By Alexandra Reich
As the Ebola epidemic continues in West Africa, Ebola-related anxiety spreads across the United States. While it is natural to empathize with societies dealing with the epidemic, is the paranoia of the average American citizen over contracting the disease valid? So far, there have been only five confirmed Ebola cases in the United States. Although Ebola is deadly, it is not very contagious. Ebola is contracted through coming into physical contact with an infected person’s skin, bodily fluids, or contaminated surfaces. This means that a person is unlikely to contract the disease just by being in the vicinity of an affected individual; direct contact must be made. Ebola shares many early symptoms with the much more common and less dangerous flu, and symptoms can take up to 21 days to appear. It is also noted that a person with no symptoms is not contagious, even if they are carrying the disease. With the sanitary and educational resources that the United States possesses, a severe Ebola outbreak in the United States is highly unlikely.
Nevertheless, American citizens responded to the spread of the disease in West Africa and hints of the disease in the U.S. with disproportionately heightened levels of anxiety, especially after a commercial jet passenger, a healthcare worker, was reported to have contracted Ebola from her Ebola-infected patient. Although she had called the Center for Disease Control and Prevention (CDC) before her flight and reported a fever, the CDC did not prohibit her from flying. As a result, the plane’s passengers were at a slight risk of contracting a disease that is spread through direct contact.
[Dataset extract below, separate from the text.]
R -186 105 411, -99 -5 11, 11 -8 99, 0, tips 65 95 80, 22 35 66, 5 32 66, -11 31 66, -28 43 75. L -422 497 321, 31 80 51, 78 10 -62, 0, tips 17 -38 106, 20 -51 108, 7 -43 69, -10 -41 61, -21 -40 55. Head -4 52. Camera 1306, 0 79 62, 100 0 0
People who suspected they could possibly come into contact with a person who had been on that flight, even if highly unlikely, began to take extreme precautions against exposing themselves to Ebola. Multiple schools with potential connections to the flight carrying the Ebola-infected health care professional were shut down for cleaning. Even a local San Diego community college student recently misinterpreted her flu symptoms as Ebola symptoms, and her class was quarantined as a result. She was later confirmed not to have contracted the disease. Are these measures unnecessary and invoking of public fear, or are these safety precautions necessary in the face of insufficient governmental control of public health? The news of the Ebola-infected person on the plane was a very terrifying, and very tangible, situation. For many U.S. residents, sitting in close quarters with complete strangers is a daily occurrence. Also, even though the CDC claims the risk is low that anyone on the flight contracted Ebola from the nurse, they did acknowledge the possibility, and they are now seeking out the remainder of the plane’s passengers for interview as a precautionary measure, adding to public anxiety.
While these measures of shutting down schools may seem like a drastic and unnecessary precaution, the CDC has proven its incompetence in the past with the handling of the initial AIDS epidemic in the 1980s. In the early years of the AIDS epidemic, the CDC was aware that the disease mostly affected homosexual men and intravenous drug users, and it could be passed from mother to unborn child . These trends suggested, even before the HIV virus was scientifically dissected, that the reoccurring pattern of disease could be transferred by the use of shared needles or by bodily fluids during sexual intercourse. However, the CDC failed to put educational programs in place to help prevent the spread of the disease at this time. Therefore the spread of the AIDS virus in the U.S. was due to the government’s neglect of the situation. Looking at the research and initial treatment of AIDS illustrates the incompetency present in the United States’ public health system. The National Cancer Institute waited nearly two years before organizing research team . It is logical that citizens can’t trust the United States system of public health because of its past failures.
However, the treatments of AIDS are also largely due to societal neglect, in addition to governmental neglect. The majority of the HIV-positive community in the U.S. consists of homosexual men and intravenous drug users (IDUs), many of whom were also racial minorities . Homophobia and racism very likely have a hand in preventing adequate public health and medical care from being available to these populations. A prejudice existed against AIDS as a “self-inflicted” disease that used up medical resources .
The public’s response to AIDS was a lack of toleration, as opposed to the hyper-cautious approach to Ebola. The difference in response is mainly related to the transmission mechanism of the disease. While HIV, often transmitted sexually or by intravenous drug use, could be blamed on the individual, an Ebola patient could contracted the disease, in the public’s eye, by being in the wrong place at the wrong time. This is why the closing of schools is passed off as a preventative measure and not excessively cautious. The similarities between AIDS and Ebola lie in the failure of governmental public health institutions. To clarify, the CDC handling of AIDS was a complete and total failure, while the CDC’s handing of Ebola, largely successful in containing the disease itself, has been insufficient to maintain a sense of public safety and security. In the face of high levels of public anxiety, the CDC needs to enhance education about Ebola, but more importantly, take the necessary measures to prevent slip-ups such as the Ebola-infected nurse flying on a commercial flight. The nurse’s presence on the plane did not result in the transmission of Ebola, but it did cause the escalation of public panic.
1. Perrow, Charles and Mauro F. Guillén. The Aids Disaster. 1990. pg 3-24.